Everyone knows that Liberals and Progressives are opposed to marijuana prohibition, and Conservatives are in favor of it. Nope. 

 

Actually, the Federal Marijuana Tax Act was signed into law in 1937 by Franklin Delano Roosevelt and until very recently “Progressives” like Senator Diane Feinstein, former mayor of “Liberal” San Francisco, who opposed marijuana legalization until 2018.

 

See Feinstein, facing primary, backs legal weed in California

 

Of course, both Biden and Harris, and Clinton and Obama were prohibitionists until they weren’t. Now Progressives are all in favor of legalization because they have been shocked, shocked to discover that marijuana prohibition was racist!  Now they want to tax marijuana users and limit licensing for marijuana retailers so they can give “reparations” to the minorities who were victims of the laws that they just discovered were racist. D’Oh!

 

Even more disturbing, marijuana prohibition is still supported by much of the African American clergy. 

 

See Don’t Mention The Drug War. We Must Decriminalize Being Black Because Black Freedom Matters

 

And Don't Mention the Drug War!
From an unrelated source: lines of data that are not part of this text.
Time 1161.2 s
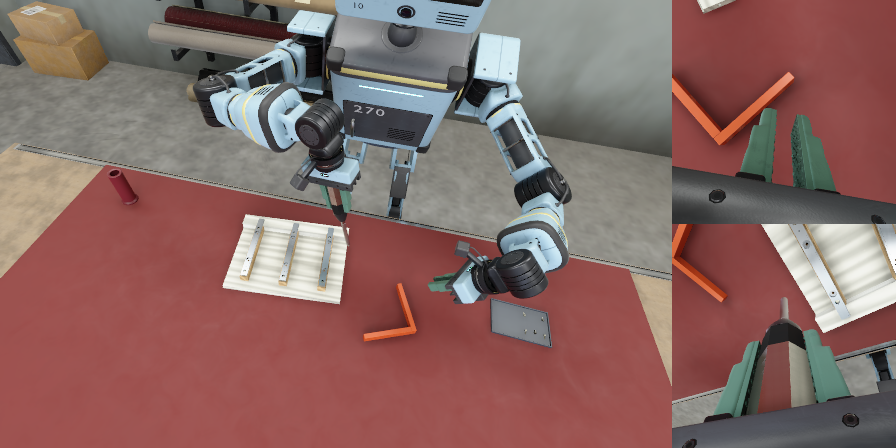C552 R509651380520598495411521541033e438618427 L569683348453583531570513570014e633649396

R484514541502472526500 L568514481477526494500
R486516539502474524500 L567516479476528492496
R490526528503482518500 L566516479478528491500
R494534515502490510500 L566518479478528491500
America's Elite Would Rather Follow Mobs Than Lead the People

 

Okay, but many Conservatives are certainly in favor of marijuana prohibition, and some of the dumbest really think that it is a Conservative position, despite Roosevelt and Feinstein et al. However, the late William F. Buckley Jr., the father of modern Conservatism, came out against it decades ago.

 

See The Conservative Case for Legalizing Marijuana

 

Milton Friedman was also opposed to marijuana prohibition.

 

See Milton Friedman interview from 1991 on America’s War on Drugs

 

The great Austrian free market economist,  Ludwig von Miseswrote, "For if the majority of citizens is, in principle, conceded the right to impose its way of life upon a minority, it is impossible to stop at prohibitions against indulgence in alcohol, morphine, cocaine, and similar poisons. Why should not what is valid for these poisons be valid also for nicotine, caffeine, and the like? Why should not the state generally prescribe which foods may be indulged in and which must be avoided because they are injurious?….We see that as soon as we surrender the principle that the state should not interfere in any questions touching on the individual's mode of life, we end by regulating and restricting the latter down to the smallest detail. The personal freedom of the individual is abrogated. He becomes a slave of the community, bound to obey the dictates of the majority.”